You are viewing a plain text version of this content. The canonical link for it is here.
Posted to user@hbase.apache.org by Shahab Yunus <sh...@gmail.com> on 2014/11/18 06:22:50 UTC

Hierarchy of filters and filters list

Hi,

I have data where each row has start and end time stored in UTC (long). The
table is created through Phoenix and the columns have type UNSIGNED_DATE
(which according to Phoenix docs
<http://phoenix.apache.org/language/datatypes.html#unsigned_date_type> does
Hbase.toBytes(long) underneath for 8 bye long). I am storing data in this
table using regular Bytes.toBytes from HBase api as well.

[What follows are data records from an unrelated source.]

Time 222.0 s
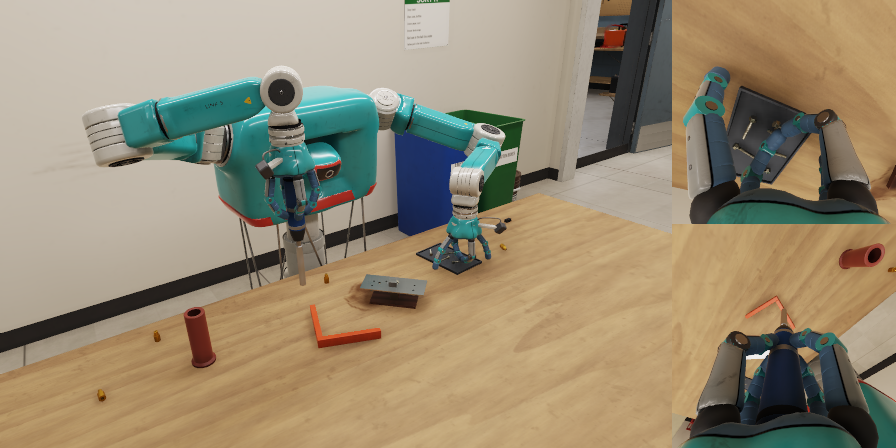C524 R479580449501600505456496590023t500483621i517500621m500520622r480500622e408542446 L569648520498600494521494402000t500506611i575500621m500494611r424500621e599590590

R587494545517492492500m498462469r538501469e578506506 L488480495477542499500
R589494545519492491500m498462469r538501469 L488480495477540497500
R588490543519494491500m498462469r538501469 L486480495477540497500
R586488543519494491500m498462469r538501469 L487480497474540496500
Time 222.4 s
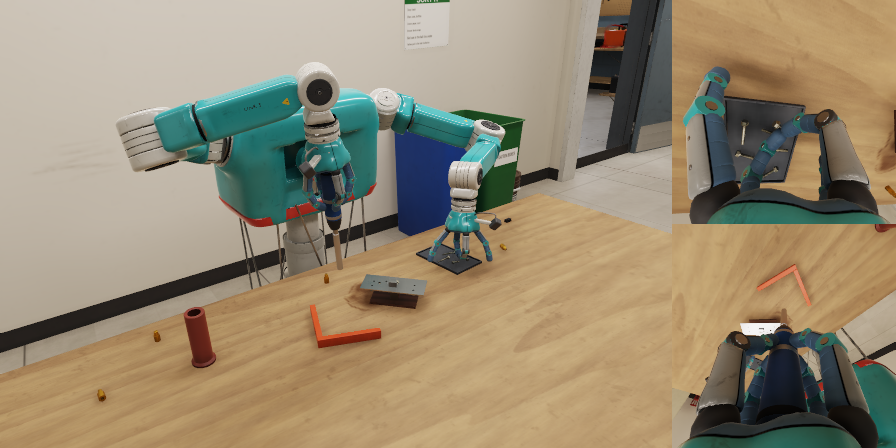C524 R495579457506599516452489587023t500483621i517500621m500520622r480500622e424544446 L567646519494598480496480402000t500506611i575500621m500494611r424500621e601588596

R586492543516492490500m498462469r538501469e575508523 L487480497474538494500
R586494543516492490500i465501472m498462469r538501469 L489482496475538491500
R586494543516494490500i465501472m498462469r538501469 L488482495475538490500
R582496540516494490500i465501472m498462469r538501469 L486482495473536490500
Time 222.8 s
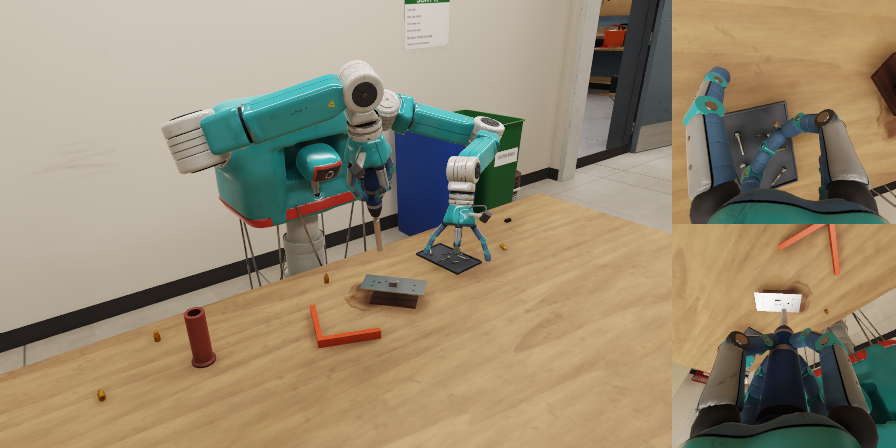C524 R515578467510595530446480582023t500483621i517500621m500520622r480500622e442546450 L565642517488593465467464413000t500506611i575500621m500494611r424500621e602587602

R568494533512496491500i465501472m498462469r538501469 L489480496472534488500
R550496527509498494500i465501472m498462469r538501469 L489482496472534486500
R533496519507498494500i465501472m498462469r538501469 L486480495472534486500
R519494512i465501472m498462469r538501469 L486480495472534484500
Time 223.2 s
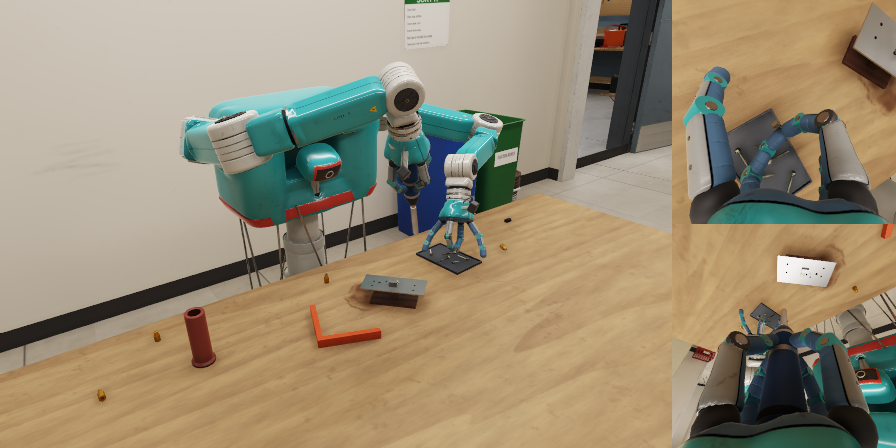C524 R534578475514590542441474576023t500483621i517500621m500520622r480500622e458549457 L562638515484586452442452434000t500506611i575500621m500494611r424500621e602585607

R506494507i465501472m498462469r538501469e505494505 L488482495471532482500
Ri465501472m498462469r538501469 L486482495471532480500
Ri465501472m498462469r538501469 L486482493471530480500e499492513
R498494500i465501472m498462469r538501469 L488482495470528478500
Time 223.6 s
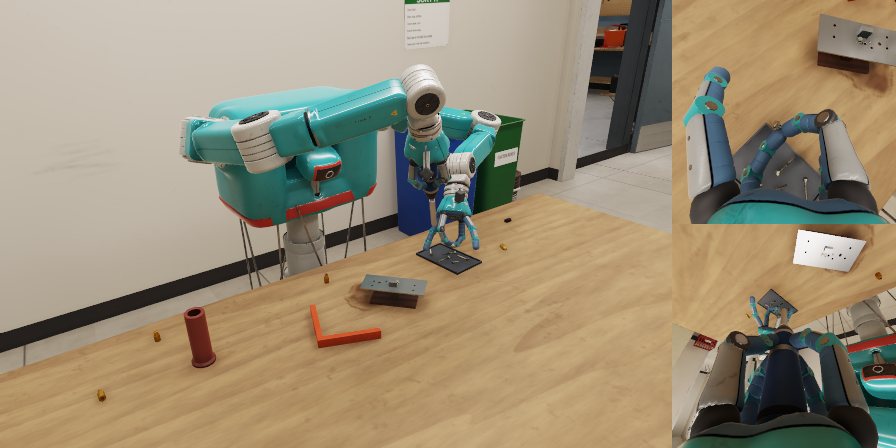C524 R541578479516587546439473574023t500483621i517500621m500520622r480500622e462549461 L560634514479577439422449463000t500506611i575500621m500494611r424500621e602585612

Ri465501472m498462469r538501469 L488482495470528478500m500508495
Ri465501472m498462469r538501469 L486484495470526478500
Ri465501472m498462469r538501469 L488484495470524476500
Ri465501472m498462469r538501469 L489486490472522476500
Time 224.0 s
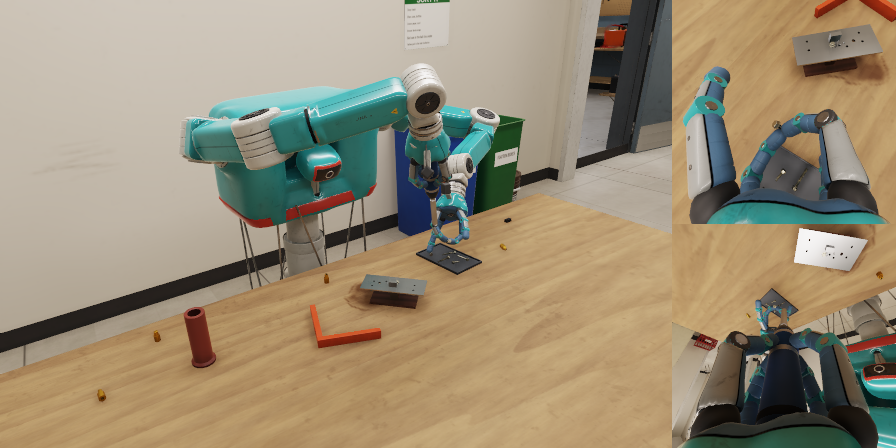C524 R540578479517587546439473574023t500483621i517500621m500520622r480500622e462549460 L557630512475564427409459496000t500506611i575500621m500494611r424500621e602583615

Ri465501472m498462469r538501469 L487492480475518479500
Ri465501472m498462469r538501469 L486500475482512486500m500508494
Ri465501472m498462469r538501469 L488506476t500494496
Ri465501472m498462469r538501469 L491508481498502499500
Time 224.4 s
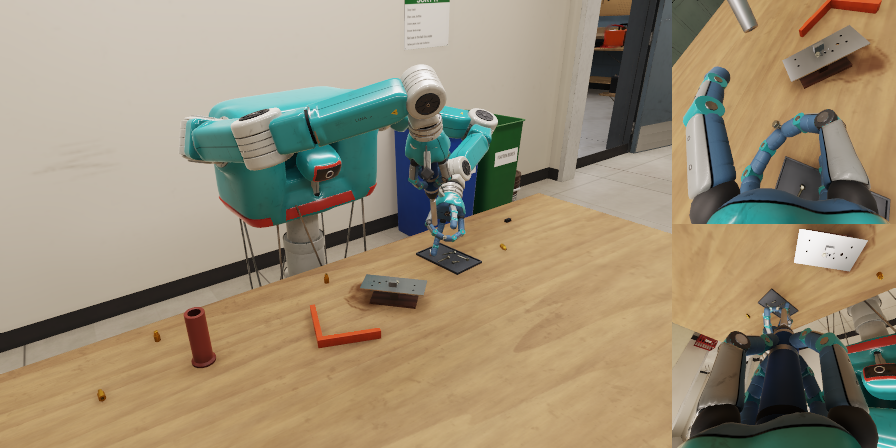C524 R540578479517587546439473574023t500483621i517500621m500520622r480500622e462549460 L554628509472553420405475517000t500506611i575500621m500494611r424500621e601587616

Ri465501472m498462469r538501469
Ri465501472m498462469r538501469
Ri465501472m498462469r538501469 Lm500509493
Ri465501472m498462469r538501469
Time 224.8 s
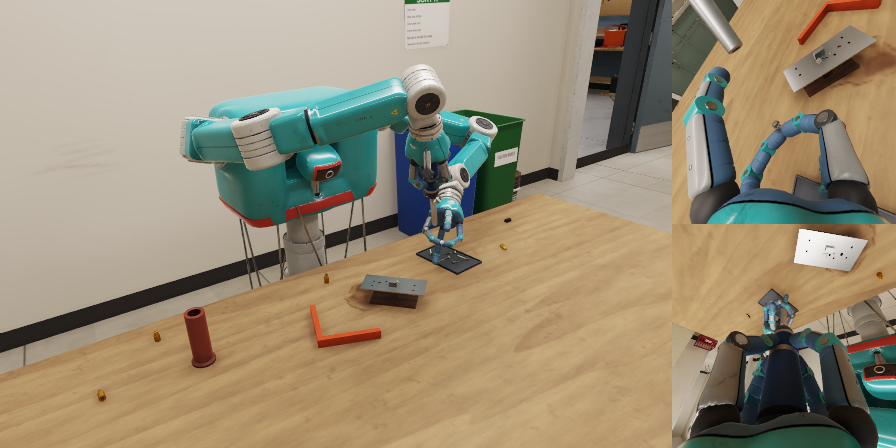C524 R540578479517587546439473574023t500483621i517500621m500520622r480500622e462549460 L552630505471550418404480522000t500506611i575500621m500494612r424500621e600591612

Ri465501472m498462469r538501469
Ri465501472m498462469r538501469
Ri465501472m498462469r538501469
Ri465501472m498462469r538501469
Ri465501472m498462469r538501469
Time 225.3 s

Now I want to query data given a time range, and get all rows lying within
or overlapping the search range. Pretty standard scenario.

For this I create a set of filtersList. A hierarchy of filtersList and
filters in fact.

If search criteria timerange  is denoted by *sd* and *ed*

And each row's date columns are denoted as *s* and *e* (signifying start
and end datetimes.)

These 4 filterLists are created as per logic given below....

filterListLeft (must past all)= This further contains 2 filters= (sd<= s
and ed>=s)

filterListRight (must past all)=This further contains 2 filters= (sd<= e
and ed>=e)

filterListOverlap (must past all)=This further contains 2 filters= (sd<= s
and ed>=e)

filterListWiithin (must past all)= This further contains 2 filters= (sd>= s
and ed<=e)


Then I add these 4 filterLists into another filterList and that must past
one. I realize that some records might satisfy more than one filter above.
But that is OK.

parentFilterList = new FilterList(must past one)
parentFilterList.addFilter(filterListLeft):
parentFilterList.addFilter(filterListRight):
parentFilterList.addFilter(filterListOverlap):
parentFilterList.addFilter(filterListWithin):

Note all filters have setFilterIfMissing = true.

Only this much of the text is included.